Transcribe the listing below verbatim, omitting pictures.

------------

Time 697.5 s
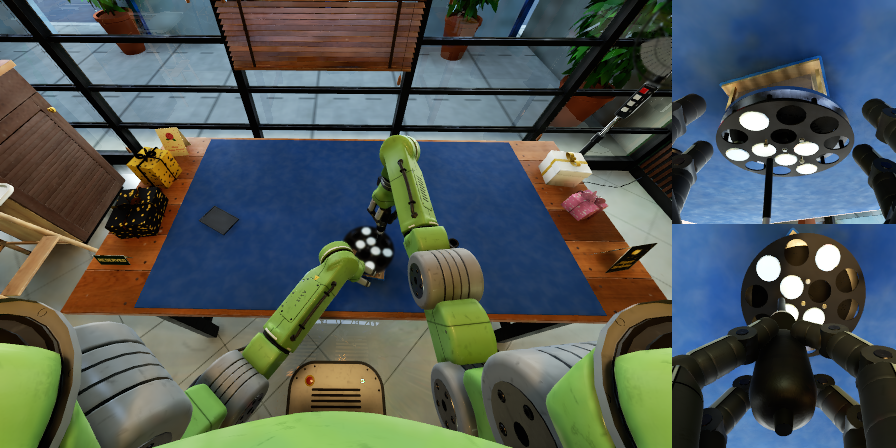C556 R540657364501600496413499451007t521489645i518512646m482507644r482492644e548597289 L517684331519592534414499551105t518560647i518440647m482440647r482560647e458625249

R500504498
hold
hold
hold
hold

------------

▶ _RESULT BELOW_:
Time 697.5 s
C556 R540657364501600496413499451007t521489645i518512646m482507644r482492644e548597289 L517684331519592534414499551105t518560647i518440647m482440647r482560647e458625249

R500504498
hold
hold
hold
hold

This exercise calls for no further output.